Impact events, meteors, meteorites, comets, and asteroids slamming into the Earth, have been blamed for quite a few sudden catastrophes, from the Tunguska event in historical times, to the impact in central America that is believed to have hastened the end of the age of the dinosaurs 65 million years ago. These hammers of the gods appeal to our imagination, and make for neat deus ex machina explanations for things that would otherwise seem inexplicable. That is of course not to say that they don't, on occasion, live up to their billing. A molten mountain smashing into the ground at screaming speeds will ruin anyone's day.
Large Clovis point from Washington state. Est. 14,000 years old. (Click for larger image)
And now some scientists are theorising that an impact might have contributed to three events almost 13,000 years ago, the sudden cold period, the disappearance of 35 large species of mammals (the horse and camel actually evolved in the Americas, and survived by crossing the Bering land bridge, heading the opposite way as the migrating humans, before they became extinct in their native environment), and the collapse of the Clovis culture. The demise of the megafauna could be explained by the Clovis hunters driving them to extinction. And the traditional Lake Agassiz deluge and the subsequent colder climate would suffice to explain the rest. But great systemic breakdowns are ususally not due to a single isolated event, but to a confluence of blows. While the system might have survived one, the second, or even third, proves fatal.

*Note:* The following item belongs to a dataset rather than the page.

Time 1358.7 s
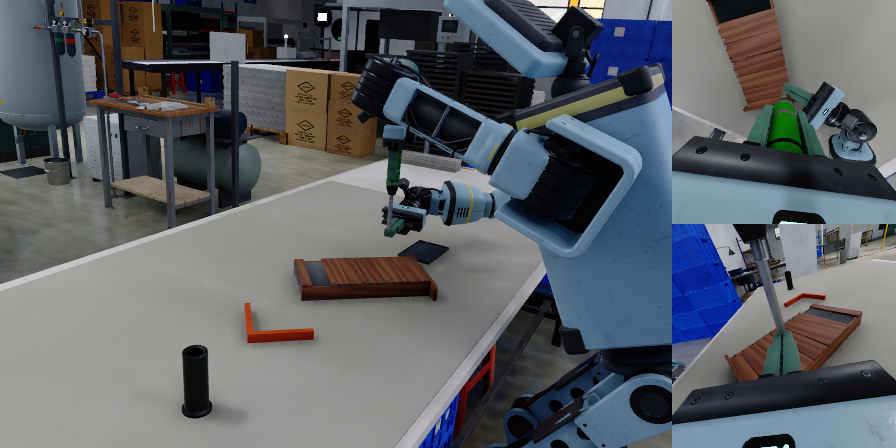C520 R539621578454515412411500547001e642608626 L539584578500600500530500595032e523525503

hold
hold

At the joint assembly of the American Geophysical Union, which came together in Acapulco, Mexico on the 24th of May this year, a group of researchers presented their findings, which pointed to a major impact event on the North American continent at close to the start of the Younger Dryas period. A comet, some five kilometres across, entered the Earth's atmosphere, and exploded above the northern ice sheet, causing, among other damage, the catastrophic deluge of melt-water into the Atlantic.
While they have been unable to point to any central impact crater, this could be explained by the bolide disintegrating in the air, and the principal strike zone being covered by glaciation. They also point to four large trenches below the present Great Lakes as possible testaments to the impact. The so called Carolina bays, located in line with the lakes, as well as thousands of smaller features along the Atlantic coast, might also have been a result of the impact. But some geologists protest that there are other, and far more plausible explanations for these features.

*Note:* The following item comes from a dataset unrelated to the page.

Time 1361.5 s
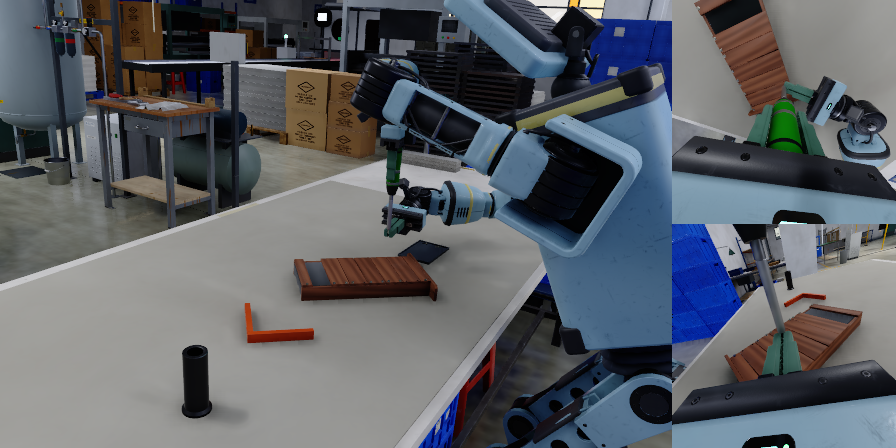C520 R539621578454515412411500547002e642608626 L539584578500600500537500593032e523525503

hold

The researchers think they have found chemical traces of the impact in geological strata on 25 different locations, 9 of which are Clovis sites. They also claim to have found traces as far away as Belgium. In a thin layer of soil, they have found minute spheres of glass and carbon (nano-diamonds), which are related to meteor impacts. They've also found high levels of Irridium, and other materials more common in space debris than here on Earth.

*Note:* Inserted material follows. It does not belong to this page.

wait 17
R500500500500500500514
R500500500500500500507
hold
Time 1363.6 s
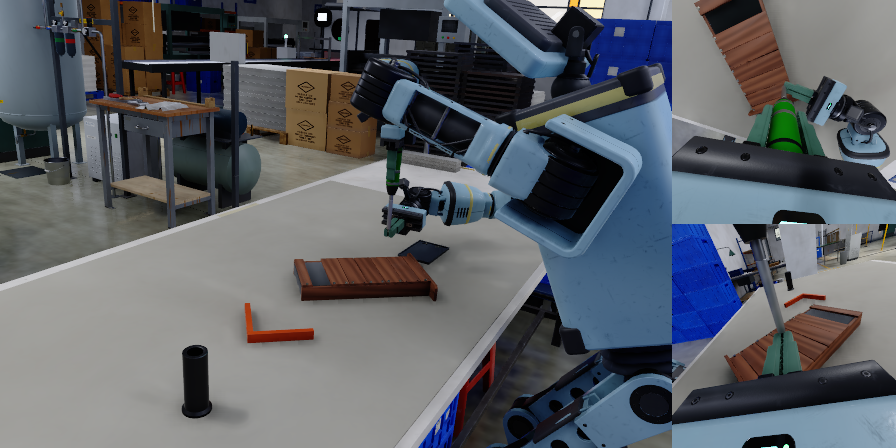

In addition they've found a layer of ash, across the whole continent, as if a gigantic fires had raged across the landscape. The ash is laid down just below the Younger Dryas, according to their studies. Did the Clovis people, and the giant mammals perish in horrific fires, followed by darkness and a long cold period? All we know for sure is that the number of arrowheads, and probably the number of people, fall by 75% following this period. The America that emerged from the catastrophe, would be totally different from the one that had once been.